Speaking of which I haven’t told…well, anybody, actually. I went to the doctor about a month ago and did tests for something that I don’t much prefer to get into and about a week ago my mom and I went back to hear the results. Turns out I have a hypothyroid condition. You see there’s some number scale of something that the thyroid produces (I know, very helpful). The normal is, I think, four to six, I’m at three. She said that while it’s not serious yet, if not treated it can get lower and lower, so it’s best to start now while it’s not life threatening or anything. Anyways, she put me on this new medication, which I was a bit hesitant about seeing as I am so close to fully turning my life around without medication and I really don’t want to get on anything that could be just a detrimental to my health as all the psychological ones were, but once she told me the things it could help I nearly cried right there in the office of shear relief; weight loss, concentration, anxiety, everything that I feel all the anti-depressants and such worsened. It’s only been a week and though I don’t feel anything huge changing I do feel a bit different, in ways I can’t really explain either, but all good I can assure you. It’s weird.

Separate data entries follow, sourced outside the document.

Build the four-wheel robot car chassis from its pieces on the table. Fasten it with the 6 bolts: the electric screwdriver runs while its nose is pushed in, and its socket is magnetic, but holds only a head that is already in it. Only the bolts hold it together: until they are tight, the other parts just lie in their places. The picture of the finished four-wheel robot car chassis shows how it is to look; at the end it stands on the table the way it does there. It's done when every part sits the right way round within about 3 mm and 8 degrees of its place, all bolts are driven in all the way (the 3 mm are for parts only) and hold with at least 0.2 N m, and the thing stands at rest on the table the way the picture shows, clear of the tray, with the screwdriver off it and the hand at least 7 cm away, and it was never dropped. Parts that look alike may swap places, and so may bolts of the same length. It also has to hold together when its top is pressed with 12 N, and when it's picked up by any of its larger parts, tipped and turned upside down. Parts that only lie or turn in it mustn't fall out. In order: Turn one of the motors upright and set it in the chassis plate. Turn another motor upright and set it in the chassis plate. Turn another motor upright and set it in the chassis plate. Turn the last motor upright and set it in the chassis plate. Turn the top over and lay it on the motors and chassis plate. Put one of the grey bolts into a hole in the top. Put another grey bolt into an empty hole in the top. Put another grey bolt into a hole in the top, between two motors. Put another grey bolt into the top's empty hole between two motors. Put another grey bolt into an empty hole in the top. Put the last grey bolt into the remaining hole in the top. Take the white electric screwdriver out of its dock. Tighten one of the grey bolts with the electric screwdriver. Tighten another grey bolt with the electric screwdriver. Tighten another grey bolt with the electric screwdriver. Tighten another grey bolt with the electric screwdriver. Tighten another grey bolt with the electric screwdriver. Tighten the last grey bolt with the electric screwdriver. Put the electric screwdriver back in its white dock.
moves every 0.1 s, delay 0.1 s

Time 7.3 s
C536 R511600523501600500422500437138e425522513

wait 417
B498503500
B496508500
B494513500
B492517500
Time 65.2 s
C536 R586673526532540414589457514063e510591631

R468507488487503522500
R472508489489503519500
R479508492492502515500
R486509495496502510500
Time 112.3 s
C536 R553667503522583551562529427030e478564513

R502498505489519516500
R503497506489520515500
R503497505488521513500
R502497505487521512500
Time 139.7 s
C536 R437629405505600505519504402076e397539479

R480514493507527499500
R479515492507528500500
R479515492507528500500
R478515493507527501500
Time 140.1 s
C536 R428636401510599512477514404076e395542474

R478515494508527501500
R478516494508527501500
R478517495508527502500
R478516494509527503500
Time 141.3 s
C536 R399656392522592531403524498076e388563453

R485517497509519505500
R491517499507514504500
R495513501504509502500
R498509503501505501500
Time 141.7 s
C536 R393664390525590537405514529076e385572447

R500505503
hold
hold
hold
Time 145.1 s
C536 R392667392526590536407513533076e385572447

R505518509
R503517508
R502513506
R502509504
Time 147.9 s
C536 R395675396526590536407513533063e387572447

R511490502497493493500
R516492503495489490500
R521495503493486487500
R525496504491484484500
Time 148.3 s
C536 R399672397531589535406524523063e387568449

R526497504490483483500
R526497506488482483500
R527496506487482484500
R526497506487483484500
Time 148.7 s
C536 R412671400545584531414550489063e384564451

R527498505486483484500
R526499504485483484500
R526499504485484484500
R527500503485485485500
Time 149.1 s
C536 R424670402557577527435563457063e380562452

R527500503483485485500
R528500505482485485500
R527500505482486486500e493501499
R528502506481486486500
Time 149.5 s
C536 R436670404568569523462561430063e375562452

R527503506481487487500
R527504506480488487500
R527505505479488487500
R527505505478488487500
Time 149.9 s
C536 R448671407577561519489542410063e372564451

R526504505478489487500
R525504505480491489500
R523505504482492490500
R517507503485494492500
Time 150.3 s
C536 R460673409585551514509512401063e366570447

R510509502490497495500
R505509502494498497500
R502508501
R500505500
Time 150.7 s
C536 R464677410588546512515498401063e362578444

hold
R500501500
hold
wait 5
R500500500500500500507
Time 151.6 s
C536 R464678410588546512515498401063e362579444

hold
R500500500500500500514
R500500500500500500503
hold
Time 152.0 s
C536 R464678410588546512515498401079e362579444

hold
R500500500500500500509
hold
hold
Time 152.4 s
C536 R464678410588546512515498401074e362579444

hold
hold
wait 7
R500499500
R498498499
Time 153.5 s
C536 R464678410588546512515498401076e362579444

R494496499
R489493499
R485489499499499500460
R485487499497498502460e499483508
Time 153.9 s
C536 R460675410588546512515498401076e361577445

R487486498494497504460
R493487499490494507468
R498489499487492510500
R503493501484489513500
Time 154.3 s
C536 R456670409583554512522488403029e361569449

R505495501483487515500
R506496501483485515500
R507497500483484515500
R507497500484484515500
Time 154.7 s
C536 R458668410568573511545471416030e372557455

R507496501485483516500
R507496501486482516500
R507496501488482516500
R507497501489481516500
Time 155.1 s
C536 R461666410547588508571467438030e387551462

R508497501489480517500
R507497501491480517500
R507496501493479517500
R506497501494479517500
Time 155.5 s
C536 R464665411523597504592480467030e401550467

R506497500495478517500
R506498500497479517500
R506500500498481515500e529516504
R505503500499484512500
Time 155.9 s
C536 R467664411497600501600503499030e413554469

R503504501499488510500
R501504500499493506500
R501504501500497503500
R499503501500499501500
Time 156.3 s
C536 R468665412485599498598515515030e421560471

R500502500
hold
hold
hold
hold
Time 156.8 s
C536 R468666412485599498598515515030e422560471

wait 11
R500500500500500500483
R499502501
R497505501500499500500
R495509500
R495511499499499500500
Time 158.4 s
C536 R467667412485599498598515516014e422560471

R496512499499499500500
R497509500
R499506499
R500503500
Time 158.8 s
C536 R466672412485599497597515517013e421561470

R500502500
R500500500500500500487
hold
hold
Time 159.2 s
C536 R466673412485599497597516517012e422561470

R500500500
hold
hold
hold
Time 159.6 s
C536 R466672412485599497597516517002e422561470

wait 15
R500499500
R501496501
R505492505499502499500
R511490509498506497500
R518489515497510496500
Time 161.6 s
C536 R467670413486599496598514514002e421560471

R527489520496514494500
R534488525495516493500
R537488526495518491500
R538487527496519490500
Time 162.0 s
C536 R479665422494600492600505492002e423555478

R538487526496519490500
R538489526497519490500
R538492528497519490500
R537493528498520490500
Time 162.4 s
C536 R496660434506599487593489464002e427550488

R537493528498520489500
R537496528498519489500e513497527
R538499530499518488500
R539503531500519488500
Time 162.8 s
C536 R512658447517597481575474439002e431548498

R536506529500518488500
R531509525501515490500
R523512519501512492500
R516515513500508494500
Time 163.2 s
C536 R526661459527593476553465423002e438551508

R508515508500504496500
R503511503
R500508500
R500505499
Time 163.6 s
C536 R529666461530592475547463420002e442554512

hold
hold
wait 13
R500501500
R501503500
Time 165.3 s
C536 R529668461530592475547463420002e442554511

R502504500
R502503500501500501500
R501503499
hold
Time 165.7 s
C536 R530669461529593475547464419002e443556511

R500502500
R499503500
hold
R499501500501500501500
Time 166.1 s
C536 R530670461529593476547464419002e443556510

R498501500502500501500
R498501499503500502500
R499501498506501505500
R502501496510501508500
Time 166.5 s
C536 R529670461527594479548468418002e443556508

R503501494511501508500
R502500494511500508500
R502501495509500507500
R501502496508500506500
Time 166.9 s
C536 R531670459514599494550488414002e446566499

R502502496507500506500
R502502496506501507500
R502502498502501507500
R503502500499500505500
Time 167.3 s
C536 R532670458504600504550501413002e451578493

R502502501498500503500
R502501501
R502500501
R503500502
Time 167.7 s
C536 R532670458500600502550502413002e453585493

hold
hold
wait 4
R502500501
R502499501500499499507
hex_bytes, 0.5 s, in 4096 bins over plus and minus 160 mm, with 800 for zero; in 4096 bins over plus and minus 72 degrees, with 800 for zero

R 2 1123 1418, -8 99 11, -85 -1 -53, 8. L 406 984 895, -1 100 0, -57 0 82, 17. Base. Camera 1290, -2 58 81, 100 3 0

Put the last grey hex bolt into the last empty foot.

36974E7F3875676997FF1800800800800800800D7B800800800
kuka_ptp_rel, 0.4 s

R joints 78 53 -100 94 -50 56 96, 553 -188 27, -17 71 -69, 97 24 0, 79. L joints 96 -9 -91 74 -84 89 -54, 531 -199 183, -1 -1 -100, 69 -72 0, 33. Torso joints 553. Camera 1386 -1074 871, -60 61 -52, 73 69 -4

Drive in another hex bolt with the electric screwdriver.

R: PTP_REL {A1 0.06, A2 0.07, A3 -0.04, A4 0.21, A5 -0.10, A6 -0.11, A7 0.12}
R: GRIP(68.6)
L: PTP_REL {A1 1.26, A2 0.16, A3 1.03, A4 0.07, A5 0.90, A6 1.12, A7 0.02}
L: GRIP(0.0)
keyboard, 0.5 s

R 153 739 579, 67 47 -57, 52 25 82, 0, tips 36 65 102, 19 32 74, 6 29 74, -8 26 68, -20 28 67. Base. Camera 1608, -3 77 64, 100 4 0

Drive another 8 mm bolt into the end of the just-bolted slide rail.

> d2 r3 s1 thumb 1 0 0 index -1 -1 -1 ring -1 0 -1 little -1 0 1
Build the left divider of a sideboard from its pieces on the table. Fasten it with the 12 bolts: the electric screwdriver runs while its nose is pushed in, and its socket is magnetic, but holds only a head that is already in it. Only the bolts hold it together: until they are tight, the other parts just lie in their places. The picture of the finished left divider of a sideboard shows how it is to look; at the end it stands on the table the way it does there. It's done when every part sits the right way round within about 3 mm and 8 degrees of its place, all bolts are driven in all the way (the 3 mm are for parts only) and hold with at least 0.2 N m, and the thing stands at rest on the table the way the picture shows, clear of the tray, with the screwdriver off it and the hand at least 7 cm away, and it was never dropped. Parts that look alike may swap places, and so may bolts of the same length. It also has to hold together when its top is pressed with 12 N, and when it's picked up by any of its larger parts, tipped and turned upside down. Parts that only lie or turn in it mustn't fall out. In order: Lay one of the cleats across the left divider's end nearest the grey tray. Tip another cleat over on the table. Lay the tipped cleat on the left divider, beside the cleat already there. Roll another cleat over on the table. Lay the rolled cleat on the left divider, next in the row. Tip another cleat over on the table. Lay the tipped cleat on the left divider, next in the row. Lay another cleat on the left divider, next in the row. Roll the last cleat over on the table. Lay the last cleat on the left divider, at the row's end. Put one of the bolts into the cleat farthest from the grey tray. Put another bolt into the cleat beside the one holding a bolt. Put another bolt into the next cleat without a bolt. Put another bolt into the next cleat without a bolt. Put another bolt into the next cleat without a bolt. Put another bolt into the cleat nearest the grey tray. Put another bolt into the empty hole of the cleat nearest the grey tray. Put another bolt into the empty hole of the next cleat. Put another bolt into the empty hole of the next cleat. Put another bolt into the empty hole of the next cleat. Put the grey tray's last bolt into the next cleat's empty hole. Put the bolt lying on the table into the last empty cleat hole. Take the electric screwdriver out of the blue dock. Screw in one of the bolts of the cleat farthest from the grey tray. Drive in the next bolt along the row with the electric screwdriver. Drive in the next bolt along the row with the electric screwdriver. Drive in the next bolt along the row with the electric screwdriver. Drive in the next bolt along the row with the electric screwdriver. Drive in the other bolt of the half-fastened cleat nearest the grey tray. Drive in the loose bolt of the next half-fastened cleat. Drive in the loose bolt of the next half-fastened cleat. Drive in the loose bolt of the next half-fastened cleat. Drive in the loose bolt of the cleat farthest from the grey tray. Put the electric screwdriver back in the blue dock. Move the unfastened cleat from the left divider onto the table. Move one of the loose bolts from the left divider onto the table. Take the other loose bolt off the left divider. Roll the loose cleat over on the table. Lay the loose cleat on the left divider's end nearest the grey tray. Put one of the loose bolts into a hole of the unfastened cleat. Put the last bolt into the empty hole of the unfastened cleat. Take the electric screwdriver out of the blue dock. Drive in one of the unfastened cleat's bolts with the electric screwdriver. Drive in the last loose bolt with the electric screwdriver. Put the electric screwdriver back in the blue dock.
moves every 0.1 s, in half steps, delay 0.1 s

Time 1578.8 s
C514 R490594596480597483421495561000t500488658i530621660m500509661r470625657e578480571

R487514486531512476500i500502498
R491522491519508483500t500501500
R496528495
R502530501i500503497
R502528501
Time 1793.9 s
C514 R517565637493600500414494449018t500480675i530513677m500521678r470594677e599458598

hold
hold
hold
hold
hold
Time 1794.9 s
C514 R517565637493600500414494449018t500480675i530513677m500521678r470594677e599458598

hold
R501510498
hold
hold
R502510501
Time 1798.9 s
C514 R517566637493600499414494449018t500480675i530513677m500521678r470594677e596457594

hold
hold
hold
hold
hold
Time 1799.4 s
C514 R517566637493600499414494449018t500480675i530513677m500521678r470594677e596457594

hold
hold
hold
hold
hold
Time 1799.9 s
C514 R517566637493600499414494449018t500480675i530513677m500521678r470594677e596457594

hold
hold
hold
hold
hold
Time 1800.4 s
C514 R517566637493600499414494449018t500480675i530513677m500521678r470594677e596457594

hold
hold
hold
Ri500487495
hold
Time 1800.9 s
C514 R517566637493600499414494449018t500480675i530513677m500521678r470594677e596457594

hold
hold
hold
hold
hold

In completely unrelated news; I had quite a scare yesterday. After having worked on the design for So-Disco and my renamed portfolio page, Elegant Lemon, I tried to come onto here and attempt to think of something witty to grace you all with but I couldn’t get through and the connection freaked out on me numerous times, not only on my computer but on my brother’s as well. After a few panicking moments I decided to just let it sit for a day and if it was still crapping out today then I would allow a total breakdown or two to occur. Thankfully here I am today breathing calmly and happily to see that my neglected baby is still in contact. You’d think that this would teach me a lesson to actually pay attention to my beloved blog but it probably won’t. I am a terrible blog mother.
Well, I am thinking about going over to Best Buy to take a look at their minis at my own leisure and without being rushed out by Ted this time.